In the second experiment, he got two sets of panels. He asked the first set of people to pick up chocolates priced at 14 cents. After they picked up, he brought down the price to free and asked them to take the chocolates. In the second set, he asked the people to pick up chocolates priced at 15 cents. After they did that, he brought down the price to 1 cent. In this case also, the reduction was 14 cents, which was same as offered to the first set. But the first set of people was delighted than the second, because of the effect associated with the term ‘free.’

Drink and Solve with Energy

In the third experiment, he again selected two sets of people. He asked them to solve some problems. He gave an energy drink to the first set and said it would help in their problem solving ability. He told them that he bought it at the retail price stated on the drink.

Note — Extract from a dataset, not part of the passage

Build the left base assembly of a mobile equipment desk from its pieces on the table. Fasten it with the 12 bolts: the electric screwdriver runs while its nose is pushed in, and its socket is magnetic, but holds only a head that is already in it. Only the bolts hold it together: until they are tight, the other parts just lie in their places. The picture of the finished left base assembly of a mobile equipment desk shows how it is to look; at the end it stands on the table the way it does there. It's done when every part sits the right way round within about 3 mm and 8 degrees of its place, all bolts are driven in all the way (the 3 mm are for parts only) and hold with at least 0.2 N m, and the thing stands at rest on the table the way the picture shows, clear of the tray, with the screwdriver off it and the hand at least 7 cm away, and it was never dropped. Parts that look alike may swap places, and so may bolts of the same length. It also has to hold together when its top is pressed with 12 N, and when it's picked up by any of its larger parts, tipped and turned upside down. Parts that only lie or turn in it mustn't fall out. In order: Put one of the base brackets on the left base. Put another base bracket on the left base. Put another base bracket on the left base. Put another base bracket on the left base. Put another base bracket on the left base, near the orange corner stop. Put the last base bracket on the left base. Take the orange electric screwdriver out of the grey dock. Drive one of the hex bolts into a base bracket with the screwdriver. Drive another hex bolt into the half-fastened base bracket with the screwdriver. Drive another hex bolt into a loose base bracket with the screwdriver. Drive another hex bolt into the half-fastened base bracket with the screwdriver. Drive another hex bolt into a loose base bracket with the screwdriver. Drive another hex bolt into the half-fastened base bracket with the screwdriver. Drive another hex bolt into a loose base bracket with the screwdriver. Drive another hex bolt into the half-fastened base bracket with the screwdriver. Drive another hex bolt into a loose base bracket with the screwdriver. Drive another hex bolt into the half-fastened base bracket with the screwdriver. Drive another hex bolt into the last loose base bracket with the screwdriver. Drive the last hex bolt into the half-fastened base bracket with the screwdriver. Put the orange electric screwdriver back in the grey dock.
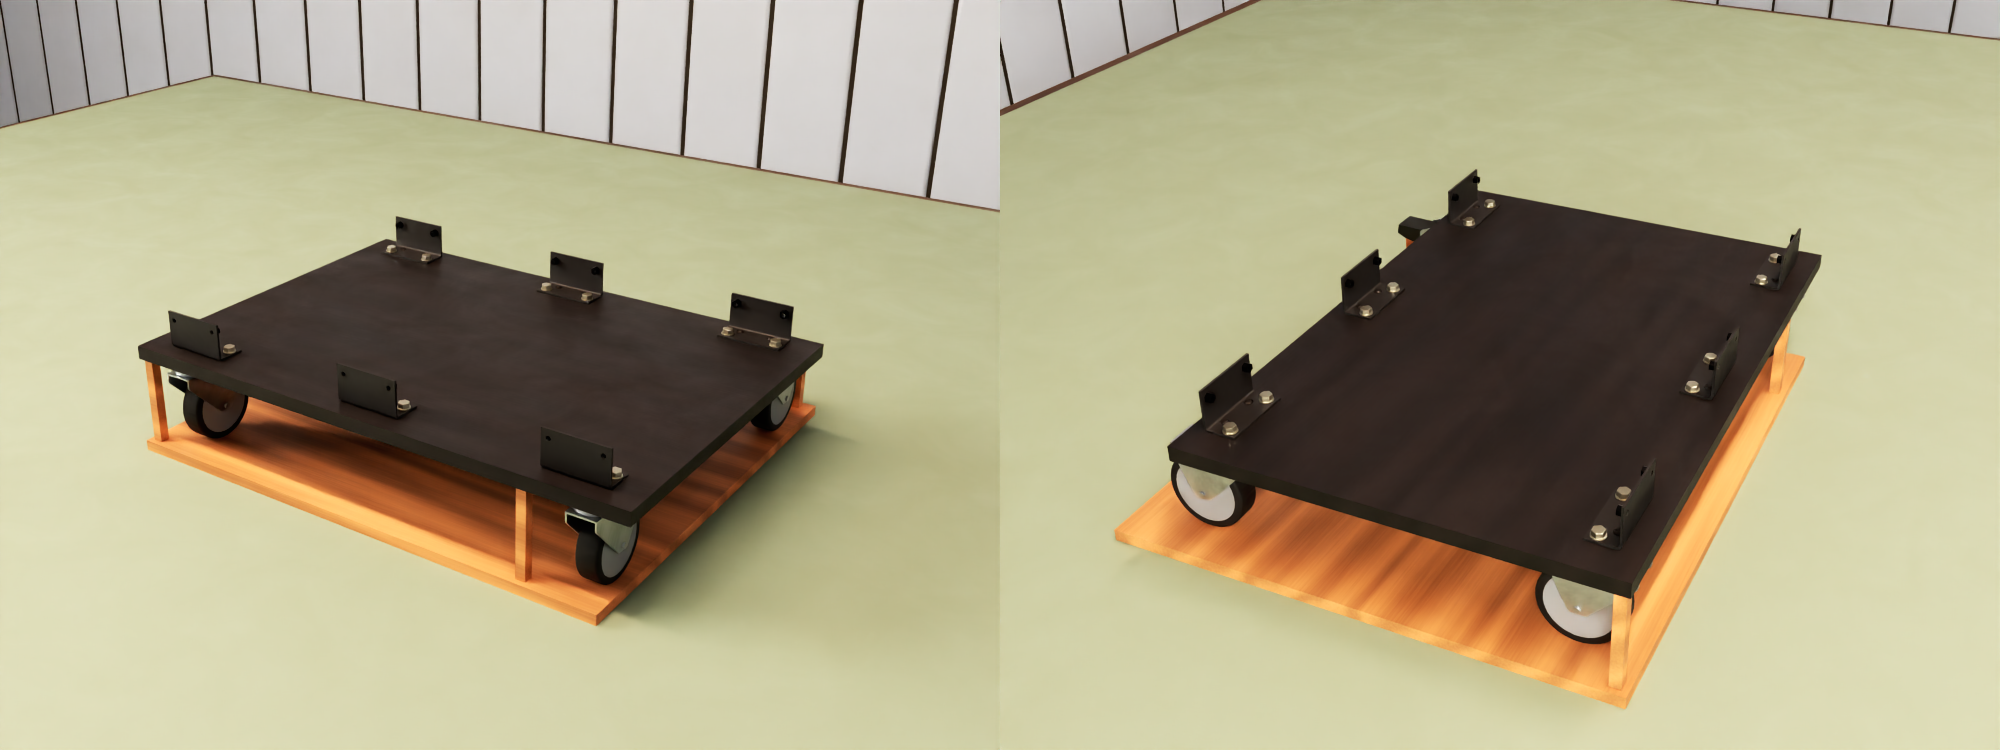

He also gave the second set of people the same energy drink and told them that it would help in their problem solving ability. But he added that he had bought the drink at a discounted price. It was observed that the first set who received the energy drink, supposedly at the retail price could solve more problems than the second set who perceived the value of the drink lesser than that of the first group because of the ‘discount’ factor thrown in.

...a set of activities done by a particular brand may not be taken so well by customers but the same set of activities done by another brand could work well.

If we look at the three different examples given above, we can appreciate the impact of pricing on our perceptions. For many years, we thought that we were all homo economicus—a rational and selfish individual with relatively stable preferences, but this has been challenged (Thales & Sunstein, 2008). Our behaviour is subject to cognitive biases, emotions and social influences.

That is why, a set of activities done by a particular brand may not be taken so well by customers but the same set of activities done by another brand could work well. Social influences, peer pressure and word of mouth have an impact across many industries. When we buy a particular product, we actually peg it to another product and see if it offers more value or less value. It is often a relative decision that we take.Consumer market research provides solutions in these areas.